Oriented thermal conductive and dimensionally stable phase change composite for hot-side thermal management of thermoelectric coolers

Abstract

This paper reports a novel high-performance phase change composite (PCC) featuring anisotropic high heat conduction ability and dimensionally stable properties for the hot-side thermal management of thermoelectric coolers. This composite is developed by employing paraffin as the phase change material and expanded graphite/phase change polymer (EG/PCP) binary networks as the supporting skeleton. The obtained paraffin/EG/PCP composite demonstrates an axial thermal conductivity of 2.62–6.11 W·m−1·K−1 and an even higher radial conductivity of 2.93–12.99 W·m−1·K−1 because the graphite sheets in the EG are aligned along the radial direction.

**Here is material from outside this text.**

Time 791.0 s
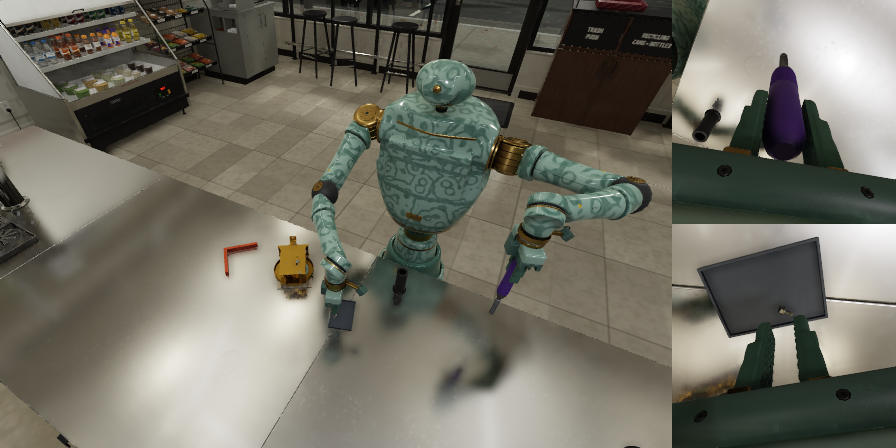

The axial size of the composite presents a dimensionless increment of less than 0.0179 when the temperature increases from 25 to 80 °C, whereas the value for the radial size is 0.00284. The latent heat of the as-prepared composite reaches a relatively high level (128–175 kJ·kg−1) when the paraffin content is only 50–70 wt% because PCP in the composite also presents heat storage capability. Application of this composite in a thermoelectric cooling system for hot-side passive thermal management leads to a 1.55 °C decrease in the minimum temperature of the cold side compared to using bare substrates on the hot side. The running period of the composite integrated-system with a coefficient of performance (COP) higher than 0.2 is more than twice length compared to the running period of the system with bare substrates. This study sheds light on the development of PCCs with good comprehensive properties, which are promising for use in the thermoelectric field.